Pero también tuve una especial empatía con Rafael Caldera,
tercer venezolano más importante del Siglo XX según encuesta realizada en 1999 –ganada
por José Gregorio Hernández-. Caldera y Aristóbulo Istúriz fueron los únicos
políticos que supieron entender el sentimiento de la sociedad hacia la
intentona golpista. Yo también le agarré afecto a Chávez.
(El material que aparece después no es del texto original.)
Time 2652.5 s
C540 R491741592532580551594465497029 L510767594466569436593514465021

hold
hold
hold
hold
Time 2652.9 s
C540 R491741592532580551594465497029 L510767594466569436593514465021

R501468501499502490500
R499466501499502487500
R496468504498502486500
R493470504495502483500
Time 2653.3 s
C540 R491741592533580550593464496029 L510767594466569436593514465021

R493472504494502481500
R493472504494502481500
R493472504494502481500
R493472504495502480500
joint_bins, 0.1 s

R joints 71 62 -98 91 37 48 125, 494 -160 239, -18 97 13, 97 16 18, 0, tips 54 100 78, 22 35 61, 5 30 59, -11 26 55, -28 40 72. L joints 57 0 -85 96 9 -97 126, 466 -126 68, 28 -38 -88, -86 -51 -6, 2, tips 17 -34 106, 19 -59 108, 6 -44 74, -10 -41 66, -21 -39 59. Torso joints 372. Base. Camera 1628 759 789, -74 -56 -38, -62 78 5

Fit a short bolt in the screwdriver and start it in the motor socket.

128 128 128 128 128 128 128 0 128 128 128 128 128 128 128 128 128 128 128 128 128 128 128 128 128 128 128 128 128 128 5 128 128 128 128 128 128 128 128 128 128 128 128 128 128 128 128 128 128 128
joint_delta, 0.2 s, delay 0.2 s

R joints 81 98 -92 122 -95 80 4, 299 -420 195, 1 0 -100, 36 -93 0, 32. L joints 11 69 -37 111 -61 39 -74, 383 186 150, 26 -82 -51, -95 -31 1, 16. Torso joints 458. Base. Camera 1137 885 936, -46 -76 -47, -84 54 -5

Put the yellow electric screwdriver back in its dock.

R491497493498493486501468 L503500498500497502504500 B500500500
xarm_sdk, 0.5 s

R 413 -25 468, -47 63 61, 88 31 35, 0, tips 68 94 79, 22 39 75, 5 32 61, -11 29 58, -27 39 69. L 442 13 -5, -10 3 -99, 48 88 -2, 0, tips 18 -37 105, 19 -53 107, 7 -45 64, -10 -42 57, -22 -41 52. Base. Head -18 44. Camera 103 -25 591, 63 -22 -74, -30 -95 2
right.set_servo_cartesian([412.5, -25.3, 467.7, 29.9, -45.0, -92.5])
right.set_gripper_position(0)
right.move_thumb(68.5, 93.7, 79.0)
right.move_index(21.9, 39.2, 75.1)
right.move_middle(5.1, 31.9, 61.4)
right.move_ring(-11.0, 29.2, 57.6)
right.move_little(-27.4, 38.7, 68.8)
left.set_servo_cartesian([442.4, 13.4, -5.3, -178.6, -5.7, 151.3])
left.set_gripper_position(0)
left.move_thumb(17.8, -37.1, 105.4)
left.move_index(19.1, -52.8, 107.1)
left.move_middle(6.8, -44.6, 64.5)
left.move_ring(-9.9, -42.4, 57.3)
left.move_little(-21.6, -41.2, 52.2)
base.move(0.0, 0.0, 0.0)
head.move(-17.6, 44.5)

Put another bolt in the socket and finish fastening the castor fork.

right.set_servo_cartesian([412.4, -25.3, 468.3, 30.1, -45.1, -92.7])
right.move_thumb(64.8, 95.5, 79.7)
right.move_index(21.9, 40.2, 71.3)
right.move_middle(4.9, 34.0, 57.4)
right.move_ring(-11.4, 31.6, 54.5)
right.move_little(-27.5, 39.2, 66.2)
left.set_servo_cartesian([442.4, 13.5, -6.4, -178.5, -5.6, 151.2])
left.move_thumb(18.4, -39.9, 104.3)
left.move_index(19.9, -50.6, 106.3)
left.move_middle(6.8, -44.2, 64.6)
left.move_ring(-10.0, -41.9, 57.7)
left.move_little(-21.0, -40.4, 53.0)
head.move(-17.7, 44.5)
Quien me conoce, se
cagaría de las risas.
En 1997 me preparaba para ejercer el voto por primera vez.
La enorme ingobernabilidad del gobierno de Caldera, producto de la implosión de
los partidos políticos, el ejemplo de Fujimori y el cinismo de los políticos
fue el caldo de cultivo para que la sociedad venezolana buscara un cambio
radical. Yo en cambio entendí mucho las explicaciones que daba Teodoro Petkoff
como ministro de Cordiplan sobre su Agenda Venezuela, cuando cualquier persona
podía comprar una divisa americana en una casa de cambio con un previo del barril
de petróleo a 6 dólares. Hoy con el barril a más de 100, tienes que enfermarte,
estudiar o viajar para acceder a una moneda extranjera.
En esa época entendí que a través de la descentralización se
podían resolver los problemas de la gente de manera más efectiva y que promover
al capital privado del país crearías crecimiento y bienestar. Por supuesto todo
esto con un plan de obras públicas a lo Pérez Jiménez. Eran demasiadas ideas de
avanzada para un chamo de 17 años y para una sociedad precoz que no entendía
que al menos la mitad del país estaba pelando bolas.
Cuando Chávez dijo que quería lanzarse a la Presidencia no
dudé en pensar que era una locura y que nos llevaría al atraso. 14 años después
puedo decir que tuve razón en lo económico, pero a veces para avanzar hay que
retroceder. El tiempo de Dios es perfecto y todas las experiencias que vivimos ocurren
por algo.
Los primeros 8 años de la presidencia de Chávez tuve suficientes
experiencias como para agarrarle arrechera. Perdí mi primer empleo, olí gas del
bueno, me robaron en mi casa cuando recogía firmas en su contra, pasé dos años
desempleado, fui rechazado de empresas del Estado por haber firmado –cuyas citas
de trabajo conseguí gracias a amigos chavistas-, descubrí que las leyes se las
aplican a los empresarios enemigos del proceso y no a todos por igual, y conocí
a oportunistas, rateros y vividores del Estado. Ese chavismo es despreciable
incluso por las mismas personas que hoy acompañaron al féretro del Presidente
en una caminata de 7 kilómetros hasta su capilla ardiente.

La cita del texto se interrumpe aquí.